Somewhere from the sky came a strange, half-human note, as of someone chiding: “Wal-lace, Wal-lace, Wat!” I could get no view for the trees. Then the voice flexibly changed to a deep-toned “Co-logne, Co-logne, Co-logne,” that rang like a bell through the forest aisles.

Two names uttered distinctly from the air! Two scenes conjured in a breath, vivid but unrelated as in dreams: Wallace—an iron-bound Scottish coast; Cologne—tall spires, and cliffs along the Rhine! What magic had flashed such pictures upon a remote summit of the Smoky Mountains?

The weird speaker sailed into view—a raven. Forward it swept with great speed of ebon wings, fairly within gunshot for one teasing moment. Then, as if to mock my gaping stupor, it hurtled like a hawk far into the safe distance, whence it flung back loud screams of defiance and chuckles of derision.

As the morning drew on, I let the fire die to ashes and basked lazily in the sun. Not a sound had I heard from the dogs. My hoodoo was working malignly. Well, let it work. I was comfortable now, and that old bear could go to any other doom she preferred. It was pleasant enough to lie here alone in the forest and be free! Aye, it was good to be alive, and to be far, far away from the broken bottles and old tin cans of civilization.

“By and by up they came, carrying the Bear on a trimmed sapling”

For many a league to the southward clouds covered all the valleys in billows of white, from which rose a hundred mountain tops, like islands in a tropic ocean. My fancy sailed among and beyond them, beyond the horizon’s rim, even unto those far seas that I had sailed in my youth, to the old times and the old friends that I should never see again.

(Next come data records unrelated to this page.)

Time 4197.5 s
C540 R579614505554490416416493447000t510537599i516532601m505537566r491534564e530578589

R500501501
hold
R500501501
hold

But a forenoon is long-drawn-out when one has breakfasted before dawn, and has nothing to do but sit motionless in the woods and watch and listen. I got to fingering my rifle trigger impatiently and wishing that a wild Thanksgiving gobbler might blunder into view. Squirrels made ceaseless chatter all around my stand. Large hawks shrilled by me within tempting range, whistling like spent bullets. A groundhog sat up on a log and whistled, too, after a manner of his own. He was so near that I could see his nose wiggle. A skunk waddled around for twenty minutes, and once came so close that I thought he would nibble my boot. I was among old mossy beeches, scaled with polyphori, and twisted into postures of torture by their battles with the storms. Below, among chestnuts and birches, I could hear the t-wee, t-wee of “joree-birds” (towhees), which winter in the valleys. Incessantly came the chip-chip-cluck of ground squirrels, the saucy bark of the grays, and great chirruping among the “boomers,” which had ceased swearing and were hard at work.

Far off on my left a rifle cracked. I pricked up and listened intently, but there was never a yelp from a dog. Since it is a law of the chase to fire at nothing smaller than turkeys, lest big game be scared away, this shot might mean a gobbler. I knew that Matt Hyde could not, to save his soul, sit ten minutes on a stand without calling turkeys (and he could call them, with his unassisted mouth, better than anyone I ever heard perform with leaf or wing-bone or any other contrivance).

Thus the slow hours dragged along. I yearned mightily to stretch my legs. Finally, being certain that no drive would approach my stand that day, I ambled back to the hut and did a turn at dinner-getting. Things were smoking, and smelt good, by the time four of our men turned up, all of them dog-tired and disappointed, but stoical.